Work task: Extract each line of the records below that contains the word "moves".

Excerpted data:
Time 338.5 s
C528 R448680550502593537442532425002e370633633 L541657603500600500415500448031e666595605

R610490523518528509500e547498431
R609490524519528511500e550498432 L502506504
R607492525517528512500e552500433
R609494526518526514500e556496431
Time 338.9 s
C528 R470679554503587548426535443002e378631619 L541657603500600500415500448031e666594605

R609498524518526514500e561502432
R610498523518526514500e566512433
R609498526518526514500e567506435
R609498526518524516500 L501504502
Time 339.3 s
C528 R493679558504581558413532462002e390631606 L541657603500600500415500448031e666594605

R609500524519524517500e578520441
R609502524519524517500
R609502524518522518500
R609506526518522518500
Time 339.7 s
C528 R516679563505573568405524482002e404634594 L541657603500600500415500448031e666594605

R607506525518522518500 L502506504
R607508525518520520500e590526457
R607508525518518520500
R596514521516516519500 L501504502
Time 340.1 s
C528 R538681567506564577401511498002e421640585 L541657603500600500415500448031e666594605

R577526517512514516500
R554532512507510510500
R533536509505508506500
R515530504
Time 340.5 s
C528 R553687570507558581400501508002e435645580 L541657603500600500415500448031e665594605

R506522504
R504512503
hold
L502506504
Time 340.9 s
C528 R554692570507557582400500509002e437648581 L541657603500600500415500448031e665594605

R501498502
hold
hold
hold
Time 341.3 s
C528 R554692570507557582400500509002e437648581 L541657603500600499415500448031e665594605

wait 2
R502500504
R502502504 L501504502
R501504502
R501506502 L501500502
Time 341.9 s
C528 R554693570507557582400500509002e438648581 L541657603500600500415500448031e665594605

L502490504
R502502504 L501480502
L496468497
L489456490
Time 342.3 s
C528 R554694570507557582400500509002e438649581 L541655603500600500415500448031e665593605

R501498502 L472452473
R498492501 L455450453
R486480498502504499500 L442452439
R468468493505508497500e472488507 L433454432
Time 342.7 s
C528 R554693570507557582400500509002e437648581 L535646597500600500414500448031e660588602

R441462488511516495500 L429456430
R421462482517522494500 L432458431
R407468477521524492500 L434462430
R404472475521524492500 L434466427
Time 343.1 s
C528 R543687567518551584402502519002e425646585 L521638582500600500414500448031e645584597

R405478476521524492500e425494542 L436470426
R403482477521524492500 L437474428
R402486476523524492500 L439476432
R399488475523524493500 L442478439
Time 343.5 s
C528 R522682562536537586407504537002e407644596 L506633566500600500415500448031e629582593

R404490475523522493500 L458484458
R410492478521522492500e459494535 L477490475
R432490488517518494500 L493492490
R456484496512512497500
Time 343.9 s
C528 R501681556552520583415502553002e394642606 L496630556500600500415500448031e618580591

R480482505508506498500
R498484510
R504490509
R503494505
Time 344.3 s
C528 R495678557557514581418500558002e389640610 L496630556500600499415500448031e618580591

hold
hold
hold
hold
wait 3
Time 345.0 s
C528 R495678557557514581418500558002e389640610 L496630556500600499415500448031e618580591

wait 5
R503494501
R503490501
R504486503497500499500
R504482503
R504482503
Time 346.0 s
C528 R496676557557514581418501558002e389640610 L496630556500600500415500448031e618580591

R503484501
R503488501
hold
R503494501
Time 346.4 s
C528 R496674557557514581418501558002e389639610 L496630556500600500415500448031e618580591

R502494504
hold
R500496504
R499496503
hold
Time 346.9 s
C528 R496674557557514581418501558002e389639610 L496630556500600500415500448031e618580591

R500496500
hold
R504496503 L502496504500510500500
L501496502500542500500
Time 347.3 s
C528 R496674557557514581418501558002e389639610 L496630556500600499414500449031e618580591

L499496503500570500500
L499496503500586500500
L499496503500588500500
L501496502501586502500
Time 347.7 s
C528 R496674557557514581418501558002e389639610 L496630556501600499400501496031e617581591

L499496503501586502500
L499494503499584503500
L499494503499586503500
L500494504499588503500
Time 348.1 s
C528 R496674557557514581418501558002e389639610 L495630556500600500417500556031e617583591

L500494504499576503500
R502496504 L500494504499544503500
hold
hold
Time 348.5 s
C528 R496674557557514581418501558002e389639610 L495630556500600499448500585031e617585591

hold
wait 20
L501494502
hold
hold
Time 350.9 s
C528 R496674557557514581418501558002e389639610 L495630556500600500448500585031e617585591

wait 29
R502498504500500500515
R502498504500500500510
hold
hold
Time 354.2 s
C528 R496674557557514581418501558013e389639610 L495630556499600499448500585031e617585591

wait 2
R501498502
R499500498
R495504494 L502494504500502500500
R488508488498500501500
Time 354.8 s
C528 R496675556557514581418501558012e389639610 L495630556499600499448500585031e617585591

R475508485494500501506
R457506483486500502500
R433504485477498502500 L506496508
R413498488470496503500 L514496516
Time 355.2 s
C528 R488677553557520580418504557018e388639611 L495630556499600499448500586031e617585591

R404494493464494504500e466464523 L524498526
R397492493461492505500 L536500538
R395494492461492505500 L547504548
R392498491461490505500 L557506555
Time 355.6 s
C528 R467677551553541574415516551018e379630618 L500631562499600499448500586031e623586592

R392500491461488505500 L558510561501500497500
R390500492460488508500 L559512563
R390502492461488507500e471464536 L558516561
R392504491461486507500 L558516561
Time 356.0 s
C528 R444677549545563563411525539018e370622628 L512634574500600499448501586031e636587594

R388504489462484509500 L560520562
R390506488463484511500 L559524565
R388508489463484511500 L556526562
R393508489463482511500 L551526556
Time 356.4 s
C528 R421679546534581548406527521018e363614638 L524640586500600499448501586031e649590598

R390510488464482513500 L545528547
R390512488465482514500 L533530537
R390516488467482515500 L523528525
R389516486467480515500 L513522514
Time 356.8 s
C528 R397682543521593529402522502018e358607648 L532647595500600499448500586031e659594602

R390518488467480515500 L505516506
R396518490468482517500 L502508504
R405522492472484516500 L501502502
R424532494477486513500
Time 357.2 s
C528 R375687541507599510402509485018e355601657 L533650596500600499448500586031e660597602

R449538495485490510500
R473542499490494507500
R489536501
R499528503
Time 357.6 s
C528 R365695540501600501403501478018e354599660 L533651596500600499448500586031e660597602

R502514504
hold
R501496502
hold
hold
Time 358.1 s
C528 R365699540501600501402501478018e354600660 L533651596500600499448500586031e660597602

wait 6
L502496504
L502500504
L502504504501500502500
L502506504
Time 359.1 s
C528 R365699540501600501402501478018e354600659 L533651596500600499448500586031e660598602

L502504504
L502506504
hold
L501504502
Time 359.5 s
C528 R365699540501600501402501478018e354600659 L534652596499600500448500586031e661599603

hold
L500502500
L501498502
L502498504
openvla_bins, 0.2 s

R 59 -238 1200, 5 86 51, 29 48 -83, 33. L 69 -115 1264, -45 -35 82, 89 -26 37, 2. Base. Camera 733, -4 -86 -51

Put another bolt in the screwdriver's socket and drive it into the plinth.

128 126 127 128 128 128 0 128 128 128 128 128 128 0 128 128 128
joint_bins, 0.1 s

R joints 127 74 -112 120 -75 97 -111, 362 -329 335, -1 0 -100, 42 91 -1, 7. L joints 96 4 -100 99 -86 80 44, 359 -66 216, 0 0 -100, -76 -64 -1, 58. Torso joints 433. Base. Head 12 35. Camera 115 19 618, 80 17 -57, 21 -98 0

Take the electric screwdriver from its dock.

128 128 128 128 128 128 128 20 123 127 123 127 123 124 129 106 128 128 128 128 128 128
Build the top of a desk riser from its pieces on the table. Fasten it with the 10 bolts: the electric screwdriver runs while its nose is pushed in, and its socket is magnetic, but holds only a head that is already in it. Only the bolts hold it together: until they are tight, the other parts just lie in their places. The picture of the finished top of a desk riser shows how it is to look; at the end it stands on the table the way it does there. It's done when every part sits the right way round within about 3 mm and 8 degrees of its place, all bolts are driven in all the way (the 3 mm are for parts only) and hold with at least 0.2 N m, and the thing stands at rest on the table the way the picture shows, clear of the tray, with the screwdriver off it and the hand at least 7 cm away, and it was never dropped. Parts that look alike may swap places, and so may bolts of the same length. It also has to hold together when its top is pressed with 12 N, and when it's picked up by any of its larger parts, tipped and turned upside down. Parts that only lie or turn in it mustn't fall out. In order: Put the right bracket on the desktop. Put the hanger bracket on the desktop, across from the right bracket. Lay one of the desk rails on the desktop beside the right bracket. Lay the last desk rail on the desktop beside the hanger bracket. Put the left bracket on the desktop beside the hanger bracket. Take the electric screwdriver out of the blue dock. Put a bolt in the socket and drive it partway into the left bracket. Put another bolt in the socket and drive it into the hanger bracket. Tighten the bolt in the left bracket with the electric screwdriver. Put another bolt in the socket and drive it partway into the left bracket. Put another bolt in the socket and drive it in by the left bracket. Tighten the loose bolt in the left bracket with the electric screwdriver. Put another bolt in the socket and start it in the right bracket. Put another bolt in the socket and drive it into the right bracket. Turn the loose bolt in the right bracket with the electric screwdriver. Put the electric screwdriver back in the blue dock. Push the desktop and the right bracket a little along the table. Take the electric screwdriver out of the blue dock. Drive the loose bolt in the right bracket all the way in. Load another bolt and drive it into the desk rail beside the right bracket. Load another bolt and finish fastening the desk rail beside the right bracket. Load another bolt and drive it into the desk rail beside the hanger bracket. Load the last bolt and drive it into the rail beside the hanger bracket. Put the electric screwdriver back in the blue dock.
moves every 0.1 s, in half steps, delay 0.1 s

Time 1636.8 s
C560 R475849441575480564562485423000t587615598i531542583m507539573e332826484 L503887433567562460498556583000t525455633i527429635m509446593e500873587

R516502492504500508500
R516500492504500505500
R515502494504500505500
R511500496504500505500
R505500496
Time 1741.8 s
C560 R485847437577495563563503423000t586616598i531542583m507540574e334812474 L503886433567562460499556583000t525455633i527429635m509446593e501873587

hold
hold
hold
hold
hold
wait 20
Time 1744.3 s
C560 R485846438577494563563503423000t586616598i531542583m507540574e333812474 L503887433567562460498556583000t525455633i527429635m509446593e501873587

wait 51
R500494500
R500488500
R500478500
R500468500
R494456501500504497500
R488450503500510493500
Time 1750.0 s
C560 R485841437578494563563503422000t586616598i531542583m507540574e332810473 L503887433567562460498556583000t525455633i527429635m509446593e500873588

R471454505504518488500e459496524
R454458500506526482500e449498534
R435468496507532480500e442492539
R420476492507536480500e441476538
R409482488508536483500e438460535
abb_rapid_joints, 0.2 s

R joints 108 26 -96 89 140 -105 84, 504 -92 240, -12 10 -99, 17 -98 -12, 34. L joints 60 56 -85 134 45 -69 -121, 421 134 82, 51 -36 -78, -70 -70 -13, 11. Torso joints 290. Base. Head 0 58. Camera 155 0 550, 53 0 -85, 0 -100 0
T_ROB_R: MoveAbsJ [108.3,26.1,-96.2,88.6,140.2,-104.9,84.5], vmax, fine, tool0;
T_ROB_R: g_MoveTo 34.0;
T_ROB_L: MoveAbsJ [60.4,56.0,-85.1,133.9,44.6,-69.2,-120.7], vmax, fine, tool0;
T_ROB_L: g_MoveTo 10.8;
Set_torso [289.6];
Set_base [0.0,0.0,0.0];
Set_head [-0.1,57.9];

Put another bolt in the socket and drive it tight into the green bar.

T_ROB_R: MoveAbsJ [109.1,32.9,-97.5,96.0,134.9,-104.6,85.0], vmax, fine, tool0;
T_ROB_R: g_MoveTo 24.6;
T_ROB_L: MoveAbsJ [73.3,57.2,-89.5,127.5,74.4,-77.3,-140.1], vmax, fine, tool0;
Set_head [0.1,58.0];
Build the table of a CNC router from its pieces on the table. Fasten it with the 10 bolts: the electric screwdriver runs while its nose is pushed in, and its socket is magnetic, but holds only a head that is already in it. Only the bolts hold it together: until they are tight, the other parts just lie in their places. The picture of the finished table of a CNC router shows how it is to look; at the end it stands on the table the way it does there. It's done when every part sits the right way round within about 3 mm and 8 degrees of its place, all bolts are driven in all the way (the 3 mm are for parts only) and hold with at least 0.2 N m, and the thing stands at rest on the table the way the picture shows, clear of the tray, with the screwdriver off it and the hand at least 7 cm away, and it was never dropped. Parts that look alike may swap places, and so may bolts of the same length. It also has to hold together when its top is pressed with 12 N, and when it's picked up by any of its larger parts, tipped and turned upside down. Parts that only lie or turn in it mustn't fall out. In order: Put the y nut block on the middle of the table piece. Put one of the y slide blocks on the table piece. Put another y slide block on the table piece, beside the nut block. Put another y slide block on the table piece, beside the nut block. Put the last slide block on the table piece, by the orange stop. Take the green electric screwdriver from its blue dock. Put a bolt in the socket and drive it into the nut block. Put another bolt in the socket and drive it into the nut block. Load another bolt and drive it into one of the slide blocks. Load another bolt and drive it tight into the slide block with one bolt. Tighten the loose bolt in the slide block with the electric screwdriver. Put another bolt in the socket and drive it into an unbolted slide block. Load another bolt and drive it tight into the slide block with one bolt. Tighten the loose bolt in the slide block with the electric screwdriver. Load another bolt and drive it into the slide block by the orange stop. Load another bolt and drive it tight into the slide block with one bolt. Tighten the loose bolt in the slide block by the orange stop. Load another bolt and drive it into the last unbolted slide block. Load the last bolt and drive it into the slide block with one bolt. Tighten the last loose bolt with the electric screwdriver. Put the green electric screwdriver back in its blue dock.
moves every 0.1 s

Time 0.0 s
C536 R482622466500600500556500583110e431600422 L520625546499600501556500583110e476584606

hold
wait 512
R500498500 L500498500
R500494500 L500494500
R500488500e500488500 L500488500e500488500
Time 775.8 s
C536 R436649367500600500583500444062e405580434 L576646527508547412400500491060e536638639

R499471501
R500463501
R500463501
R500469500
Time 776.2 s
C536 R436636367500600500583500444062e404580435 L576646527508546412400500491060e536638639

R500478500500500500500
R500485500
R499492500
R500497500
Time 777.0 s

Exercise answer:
moves every 0.1 s, in half steps, delay 0.1 s
moves every 0.1 s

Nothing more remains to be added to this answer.